112)沈まぬ太陽(クリとの別れ ) 2009.12.1

  日曜日、クリとの別れが午前中に終った。お昼前、クリは元の飼い主に引き取られて行った。
  何をする気も起こらないと妻が言う。畑にでも行こうかと誘うが、そんな気にならないと言う。かと言って家にいるのも気が滅入る。結局映画を見に行こうということになった。以前から評判になっていた「沈まぬ太陽」をいっぺん見ておこうか、ということで午後から映画館に出かけた。通常、映画を見ることは滅多にない。孫が遊びに来た時くらいのものである。

  映画自体はあまり面白いとは思わなかった。私の好みの筋書きではなかった。
  かって労働組合の委員長として活躍、正義感が強く、スジの通らないことが許せない主人公。家族にまでも迷惑を及ぼしながら、自分の生き方を貫いていく正義の人。

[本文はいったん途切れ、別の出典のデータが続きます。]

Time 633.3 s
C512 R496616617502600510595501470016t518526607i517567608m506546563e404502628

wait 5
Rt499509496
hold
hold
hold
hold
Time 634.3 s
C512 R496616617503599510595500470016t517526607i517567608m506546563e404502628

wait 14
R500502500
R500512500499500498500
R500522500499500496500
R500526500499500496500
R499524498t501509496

  一方で主義主張を捨て、他人を利用し、次々と汚いことをやりながら出世を遂げていく、主人公の親友でもあった元副委員長。
  そしてことなかれ主義を貫き、私利私欲に走り、政治家と手を組み、悪事に手を染めながらも、のうのうと生き抜いていく社長以下の経営陣。

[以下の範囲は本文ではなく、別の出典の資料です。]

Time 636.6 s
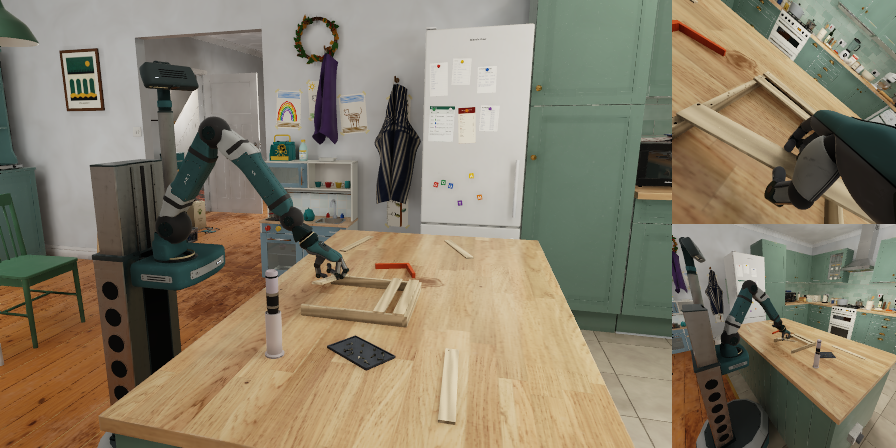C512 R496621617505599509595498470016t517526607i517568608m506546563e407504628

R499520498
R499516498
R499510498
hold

  こんな経営陣を抱えた会社がもしあったなら、会社は確実に駄目になるだろう。終ってみて後味の悪さが残った映画だった。
  私は登場人物がみんな根本では善人である、やくざの親分でも根は善人だ、という浅田次郎的な物語が好きである。もしくは勧善懲悪、悪い奴は滅びるという筋書きでないと面白くない。
  ともかくもクリとの別れの寂しさを暫くの間、忘れる効用があったことには間違いはない。